By Anne Blythe - NewsObserver.com

July 5, 2013

DURHAM — As a bailiff led Peter Lucas Moses out of an emotionally charged Durham County courtroom Friday, the 28-year-old man lifted up his cuffed hands in a half-wave toward his mother.

Orlando Hudson, the county’s chief resident Superior Court judge, had just sentenced Moses to two consecutive life terms without possibility of parole for the 2010 first-degree murders of a 4-year-old boy and a 28-year-old woman who had been living with him.

The hearing exposed two warring descriptions of a killer.

At one extreme was Yvonne McKoy, the mother of Antoinetta Yvonne McKoy, whom Moses – according to testimony – had ordered killed because she couldn’t have children and wanted to leave him and the bizarre cast of women who lived with them.

“This man is evil,” Yvonne McKoy told the judge.

Moses’ family and defense attorney were at the other extreme, portraying him more as a victim of Durham’s mental health and court systems. Their views suggested that the murders of Antoinetta McKoy and Jadon Higganbothan, 4, were extreme consequences of inadequate mental health care. They described Moses as a man suffering from bi-polar disorder who had stopped taking his medication after a brush with the law led to an outstanding arrest warrant and the halt of his disability checks.

“These crimes occurred at a time that Mr. Moses lost his Medicaid benefits,” said Lisa Miles, the lawyer representing Moses. “His illness made him do something monstrous. His character will make him atone for that.”

Moses, who was on medication during the hearing Friday, listened quietly as McKoy, the mother of his former high school sweetheart, unleashed a barrage of thoughts and questions about what happened to her daughter.

Moses and Antoinetta McKoy, reported missing by her family shortly after her death in December 2010, had talked about marriage, and she had come to Durham to live with him.
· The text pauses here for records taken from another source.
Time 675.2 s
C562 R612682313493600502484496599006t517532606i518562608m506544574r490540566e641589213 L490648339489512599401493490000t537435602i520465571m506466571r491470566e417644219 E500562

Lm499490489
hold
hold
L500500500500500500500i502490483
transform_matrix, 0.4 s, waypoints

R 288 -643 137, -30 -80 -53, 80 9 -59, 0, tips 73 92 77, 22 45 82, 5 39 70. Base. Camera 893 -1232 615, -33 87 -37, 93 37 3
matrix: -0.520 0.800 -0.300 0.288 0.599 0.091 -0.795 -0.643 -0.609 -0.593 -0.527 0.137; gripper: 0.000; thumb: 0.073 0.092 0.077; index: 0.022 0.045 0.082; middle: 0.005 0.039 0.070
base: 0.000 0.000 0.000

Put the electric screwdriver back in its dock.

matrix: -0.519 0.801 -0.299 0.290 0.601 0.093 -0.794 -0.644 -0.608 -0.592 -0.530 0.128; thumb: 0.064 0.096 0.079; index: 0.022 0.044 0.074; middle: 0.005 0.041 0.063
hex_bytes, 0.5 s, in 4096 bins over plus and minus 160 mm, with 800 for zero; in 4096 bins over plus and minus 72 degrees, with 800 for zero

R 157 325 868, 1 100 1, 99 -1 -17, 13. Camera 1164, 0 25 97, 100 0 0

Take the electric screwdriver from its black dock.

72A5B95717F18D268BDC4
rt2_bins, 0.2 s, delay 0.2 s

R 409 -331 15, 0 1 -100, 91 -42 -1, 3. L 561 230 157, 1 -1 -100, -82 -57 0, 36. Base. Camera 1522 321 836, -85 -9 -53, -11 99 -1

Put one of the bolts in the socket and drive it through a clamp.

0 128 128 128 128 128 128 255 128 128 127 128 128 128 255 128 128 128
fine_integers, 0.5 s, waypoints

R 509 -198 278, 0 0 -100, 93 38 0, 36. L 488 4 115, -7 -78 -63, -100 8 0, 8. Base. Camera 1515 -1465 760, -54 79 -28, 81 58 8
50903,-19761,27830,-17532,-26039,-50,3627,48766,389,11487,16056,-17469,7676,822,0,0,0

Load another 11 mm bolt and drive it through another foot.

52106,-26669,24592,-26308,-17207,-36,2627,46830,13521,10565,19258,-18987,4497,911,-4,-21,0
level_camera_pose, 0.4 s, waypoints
By then, Moses purportedly subscribed to the tenets of the Black Hebrews, a radical sect that believes a race war is coming that will leave blacks dominant and supreme. He had patched together an unusual family at 2109 Pear Tree Lane in southeast Durham. Women who lived with him, according to court testimony, counted themselves as wives or common-law wives and often referred to him as “Lord.”

Jadon’s death

In October 2010, according to testimony, Moses shot Jadon, a boy living in the house with his mother. Women in the house, who also were charged criminally in the cases, told investigators that Moses shot the boy because he thought the child was gay after he touched the buttocks of one of Moses’ children.

Durham investigators began looking into Moses after a woman who had lived with him and other women, but left in early 2011, told them about the violence.

According to court testimony, Moses ordered two of the women to set up computers and speakers in the garage before he killed Jadon. Prosecutors contended that Moses then took the boy into the garage, where music and the Lord’s Prayer in Hebrew blared, and a gunshot sounded.

Some of the women cleaned up his bloodied body, prosecutors have said, then put it in a suitcase in the master bedroom until Moses complained about the smell.

Two months later, Moses ordered Antoinetta Yvonne McKoy killed, according to investigators, when he learned she couldn’t have children and wanted to leave the group.

Antoinetta McKoy kept a diary and, after she found out she could not have children, wrote in several entries that she worried that “Lord” might kill her, according to court testimony.

McKoy tried to escape the house right before her death, according to a neighbor whom investigators interviewed. On one day in late December, she ran to the neighbor’s house and asked to use a cellphone to call her mother in Washington.

The neighbor thought the woman was mentally troubled and had run away from a group home, and did not call police.

The other women came out of the house where McKoy had been living and wrestled her to the ground, then dragged her back inside, the neighbor told investigators.

Moses then beat McKoy repeatedly and tried to strangle her with an extension cord. McKoy, according to the informant, begged for her life.

The defendant then got the gun that had been used to kill Jadon, the informant told investigators, and took it to the bathroom.

Three of Moses’ followers – Vania Rae Sisk, Jadon’s mother, Lavada Quinzetta Harris and LaRhonda Renee Smith – beat McKoy in the bathroom while religious music played before Sisk shot and killed her, according to testimony.

McKoy’s body was kept in a large trash bin inside the house, according to prosecutors, before it was buried in a shallow grave alongside the boy’s, at an Ashe Street house where Moses’ parents lived for a time.

Though McKoy had been reported missing by her family and Jadon had been reported missing by his father, it was not until June 2011 that the bodies were found.

Other sentences

Sisk was sentenced last week to a minimum of 30 years in prison for her role in the deaths of her son and McKoy.

Smith was sentenced to at least 24 years in prison for her role in the deaths.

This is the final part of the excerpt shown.